The lowering of the dimensionality of the system creates macroscopic order consistent with an actor’s intentions; that is, it creates a special purpose device. In the domain of action, these special purpose devices are sometimes called “coordinative structures” (Easton, 1972) or synergies. In the vocal tract, they are linkages among articulators that achieve coordinated action. An example is a transient linkage between the jaw and two lips that achieves lip closure for /b/, /p/, and /m/ in English.

An important characteristic of synergies is that they give rise to motor equivalence: that is, the ability to achieve the same goal (e.g., lip closure in the example above), in a variety of ways. Speakers with a bite block held between their teeth to immobilize the jaw (at a degree of opening too wide for normal production of /i/, for example, or too closed for normal production of /a/) produce vowels that are near normal from the first pitch pulse of the first vowel they produce (e.g., Lindblom, Lubker, & Gay, 1979). An even more striking finding is that speakers immediately compensate for online articulatory perturbations (e.g., Abbs & Gracco, 1984; Kelso, Tuller, Vatikiotis-Bateson, & Fowler, 1984; Shaiman, 1989). For example, in research by Kelso et al. (1984), on an unpredictable 20% of trials, a jaw puller pulled down the jaw of a speaker producing It’s a bab again as the speaker was closing his lips for the final /b/ of bab. Within 20–30 ms of the perturbation, extra activity of an upper lip muscle (compared to its activity on unperturbed trials) occurred, and closure for /b/ was achieved. When the utterance was It’s a baz again, jaw pulling caused extra activity in a muscle of the tongue, and the appropriate constriction was achieved. These responses to perturbation are fast and functional (cf. Löfquist, 1997).

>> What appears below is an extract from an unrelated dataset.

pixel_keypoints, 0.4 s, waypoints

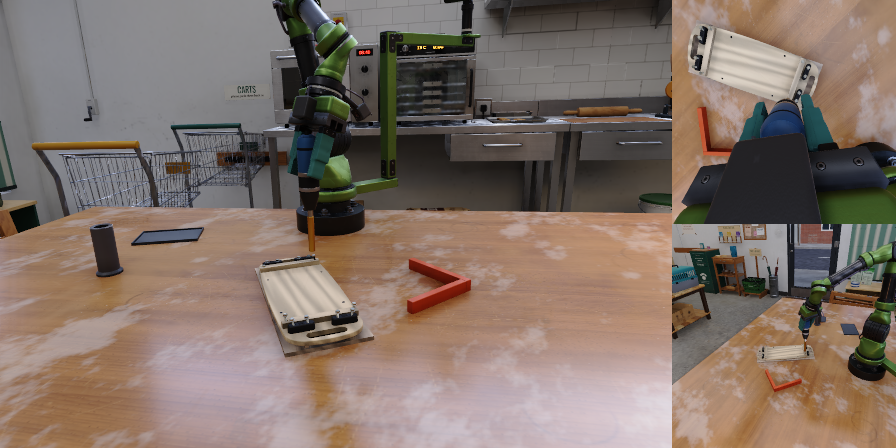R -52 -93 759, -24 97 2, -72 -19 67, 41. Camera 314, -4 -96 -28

These immediate and effective compensations contrast with others. When Savariaux, Perrier, and Orliaguet (1995) had talkers produce /u/ with a lip tube that prevented rounding, tongue backing could compensate for some acoustic consequences of the lip tube. Of 11 participants in the study, however, 4 showed no compensation at all (in about 20 attempts); 6 showed a little, but not enough to produce a normal acoustic signal for /u/; just 1 achieved full compensation. Similarly, in research by Hamlet and Stone (e.g., 1978; Hamlet, 1988), after one week’s experience, speakers failed to compensate fully for an artificial palate that changed the morphology of their vocal tract. What is the difference between the two sets of studies that explains the differential success of compensation? Fowler and Saltzman (1993) suggest that the bite block and on-line perturbation studies may use perturbations that approximately occur in nature, whereas the lip tube and the artificial palate do not. That is, competing demands may be placed on the jaw because gestures overlap in time. For example, the lip-closing gesture for /b/ may overlap with the gestures for an open vowel. The vowel may pull down the jaw so that it occupies a more open position for /b/ than it does when /b/ gestures overlap with those for the high vowel /i/. Responses to the bite block and to on-line perturbations of the jaw may be immediate and effective because talkers develop flexible synergies for producing vowels with a range of possible openings of the jaw and consonants with a range of jaw closings. However, nothing prevents lip protrusion in nature, and nothing changes the morphology of the vocal tract. Accordingly, synergies to compensate for those perturbations do not develop.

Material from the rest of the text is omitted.